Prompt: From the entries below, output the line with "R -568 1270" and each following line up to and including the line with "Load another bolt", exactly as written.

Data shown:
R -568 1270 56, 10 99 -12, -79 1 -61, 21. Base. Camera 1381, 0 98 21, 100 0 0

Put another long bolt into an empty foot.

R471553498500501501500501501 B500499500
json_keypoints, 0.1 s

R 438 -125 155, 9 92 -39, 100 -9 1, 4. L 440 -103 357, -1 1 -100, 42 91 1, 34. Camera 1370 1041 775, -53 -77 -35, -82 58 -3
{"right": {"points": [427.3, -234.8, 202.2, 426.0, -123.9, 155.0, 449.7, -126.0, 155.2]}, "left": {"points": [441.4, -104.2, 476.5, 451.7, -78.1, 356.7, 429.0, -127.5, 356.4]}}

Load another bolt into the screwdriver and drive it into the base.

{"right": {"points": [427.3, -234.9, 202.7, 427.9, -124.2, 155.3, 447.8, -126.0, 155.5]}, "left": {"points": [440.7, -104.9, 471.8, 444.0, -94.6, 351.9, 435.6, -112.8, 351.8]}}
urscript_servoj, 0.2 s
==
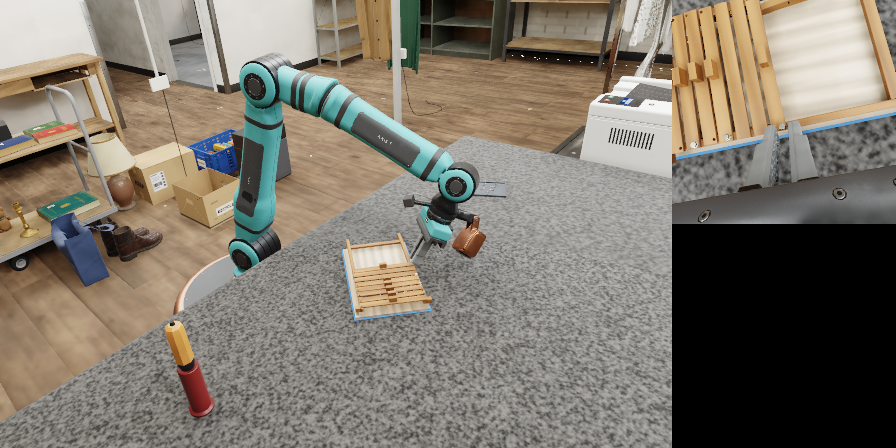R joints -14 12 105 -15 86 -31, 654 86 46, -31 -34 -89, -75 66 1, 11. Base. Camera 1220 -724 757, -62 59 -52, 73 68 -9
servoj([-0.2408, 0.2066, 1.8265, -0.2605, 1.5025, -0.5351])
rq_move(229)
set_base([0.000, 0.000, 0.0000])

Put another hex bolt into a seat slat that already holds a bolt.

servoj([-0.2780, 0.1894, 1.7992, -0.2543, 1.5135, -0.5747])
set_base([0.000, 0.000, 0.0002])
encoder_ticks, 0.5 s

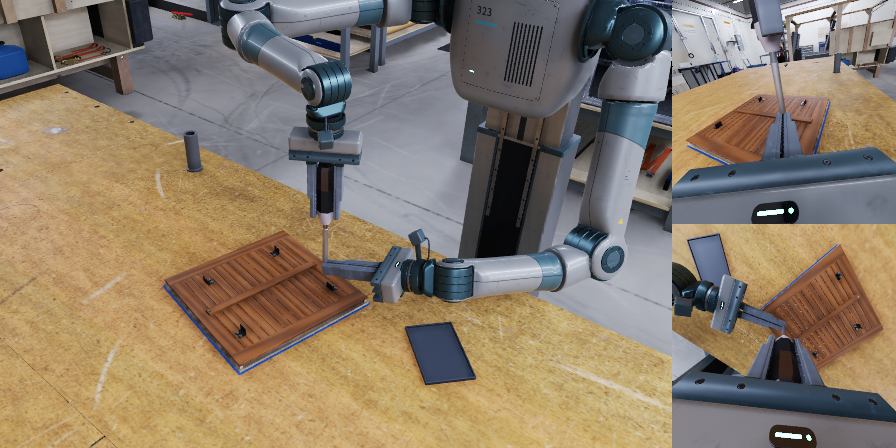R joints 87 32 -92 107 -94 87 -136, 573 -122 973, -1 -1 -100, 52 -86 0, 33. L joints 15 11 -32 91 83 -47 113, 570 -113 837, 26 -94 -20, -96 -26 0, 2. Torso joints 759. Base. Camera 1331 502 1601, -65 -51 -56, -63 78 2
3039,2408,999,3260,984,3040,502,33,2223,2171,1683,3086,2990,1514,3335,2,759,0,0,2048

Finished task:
R -568 1270 56, 10 99 -12, -79 1 -61, 21. Base. Camera 1381, 0 98 21, 100 0 0

Put another long bolt into an empty foot.

R471553498500501501500501501 B500499500
json_keypoints, 0.1 s

R 438 -125 155, 9 92 -39, 100 -9 1, 4. L 440 -103 357, -1 1 -100, 42 91 1, 34. Camera 1370 1041 775, -53 -77 -35, -82 58 -3
{"right": {"points": [427.3, -234.8, 202.2, 426.0, -123.9, 155.0, 449.7, -126.0, 155.2]}, "left": {"points": [441.4, -104.2, 476.5, 451.7, -78.1, 356.7, 429.0, -127.5, 356.4]}}

Load another bolt into the screwdriver and drive it into the base.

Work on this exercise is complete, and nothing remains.